ISO 13485 for medical device quality management shares many similarities with ISO 9001, the leading global quality management standard with more than 1.1 million certificates worldwide.
While most standard revisions now follow ISO 9001’s new high-level structure, ISO 13485 does not, even though it was released after ISO 9001. Clearly there are structural differences, but you may be wondering—how different are they?
Today we’re looking at the similarities and differences between the two standards, and whether life sciences companies and related services need both certifications.
Similarities Between ISO 9001 and ISO 13485
When you get down to brass tacks, ISO 9001 and ISO 13485 are both essentially about the same thing: helping companies create consistently safe, high quality products. ISO 9001 also shares other similarities with ISO 13485, such as:
- Risk mitigation: More so than previous versions, both standards emphasize the need for organizations to incorporate risk into design and production.

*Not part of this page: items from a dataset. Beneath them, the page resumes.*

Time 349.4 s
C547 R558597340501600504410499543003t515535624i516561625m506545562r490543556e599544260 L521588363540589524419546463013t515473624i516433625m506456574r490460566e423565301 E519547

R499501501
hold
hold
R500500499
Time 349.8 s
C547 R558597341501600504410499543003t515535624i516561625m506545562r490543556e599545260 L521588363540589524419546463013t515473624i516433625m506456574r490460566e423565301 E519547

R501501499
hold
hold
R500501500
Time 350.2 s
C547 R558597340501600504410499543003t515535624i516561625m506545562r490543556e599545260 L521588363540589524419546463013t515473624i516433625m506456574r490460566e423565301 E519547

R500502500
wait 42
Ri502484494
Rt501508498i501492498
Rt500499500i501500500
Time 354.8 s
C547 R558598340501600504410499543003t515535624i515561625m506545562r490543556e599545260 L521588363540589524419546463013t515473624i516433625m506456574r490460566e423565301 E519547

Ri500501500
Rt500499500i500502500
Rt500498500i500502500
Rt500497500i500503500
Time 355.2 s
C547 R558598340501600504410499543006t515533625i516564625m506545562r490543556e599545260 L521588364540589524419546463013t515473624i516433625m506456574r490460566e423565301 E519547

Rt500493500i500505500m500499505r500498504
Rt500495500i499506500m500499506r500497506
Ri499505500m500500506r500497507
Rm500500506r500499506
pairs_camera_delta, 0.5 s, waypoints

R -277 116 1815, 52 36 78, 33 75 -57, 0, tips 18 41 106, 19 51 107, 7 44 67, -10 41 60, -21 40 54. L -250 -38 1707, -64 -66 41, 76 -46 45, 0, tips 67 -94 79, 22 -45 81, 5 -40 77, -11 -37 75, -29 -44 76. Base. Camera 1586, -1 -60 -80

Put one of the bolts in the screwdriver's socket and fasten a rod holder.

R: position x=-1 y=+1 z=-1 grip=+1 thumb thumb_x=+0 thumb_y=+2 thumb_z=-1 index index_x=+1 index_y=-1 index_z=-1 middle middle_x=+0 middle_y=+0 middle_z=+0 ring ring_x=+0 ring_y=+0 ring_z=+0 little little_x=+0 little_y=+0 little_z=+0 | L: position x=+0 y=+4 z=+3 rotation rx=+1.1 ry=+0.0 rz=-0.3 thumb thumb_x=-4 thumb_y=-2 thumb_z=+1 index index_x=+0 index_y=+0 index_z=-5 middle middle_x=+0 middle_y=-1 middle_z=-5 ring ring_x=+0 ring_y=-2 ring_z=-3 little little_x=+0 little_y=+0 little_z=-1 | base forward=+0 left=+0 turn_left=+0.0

- Plan-Do-Check-Act: Despite the fact that the two standards do not share the same structure, they both use the Plan-Do-Check-Act process approach.
- Customer focus: Both ISO 9001 and ISO 13485 are built around ensuring customer expectations are met.
- QMS requirements: To comply with either standard, organizations will require effective processes and tools for Document Control, Employee Training, Audits and Corrective Action.
Differences Between ISO 9001 and ISO 13845
Even though they are similar in many ways, it’s important to note there are significant ways in which they are different. These differences go beyond just not sharing the same structure and include:
Aims and outcomes: ISO 9001 requirements are skewed heavily towards ensuring customer satisfaction, while ISO 13485 puts more emphasis on the safety and efficacy of medical devices.
Continuous improvement focus: ISO 9001 now requires manufacturers to show continuous improvement. ISO 13485, on the other hand, only requires demonstrating effective implementation and maintenance of the quality system.
Documentation: ISO 13485’s documentation requirements are much more extensive than those in ISO 9001.
Risk management Organizations certifying to the medical device standard will also need to show how they incorporate risk management principles into product realization and post-market feedback.
Regulatory compliance: ISO 13485 is closely linked to regulatory requirements, especially concerning complaint handling, regulatory notifications and post-market surveillance.
Do You Need Both?
Situations where you might consider certifying to both include when medical devices represent just part of your business. For example, organizations providing related services such as contract manufacturers, suppliers or distributors might certify to ISO 13845 in addition to maintaining ISO 9001 compliance.
In general, however, medical device manufacturers will want to choose one or the other, as their structural differences would make it complicated to certify to both.
Not surprisingly, some device manufacturers are opting to drop the ISO 9001 in favor of ISO 13485, maintaining a medical device-specific QMS. If you’re selling devices internationally, ISO 13485 is a natural choice because it is currently being adopted as a standard by many regulatory agencies globally.
Meeting ISO Compliance Deadlines
Compliance dates are coming up soon, so organizations need to be on top of the coming changes. For ISO 9001, certificates to the 2008 version expire on September 14, 2018, with ISO 13485:2003 certificates good until February 28, 2019.
Companies should actively be planning their transition, learning about new requirements, assessing gaps and conducting informal audits so they can get as close to certification as possible on the first visit from external auditors.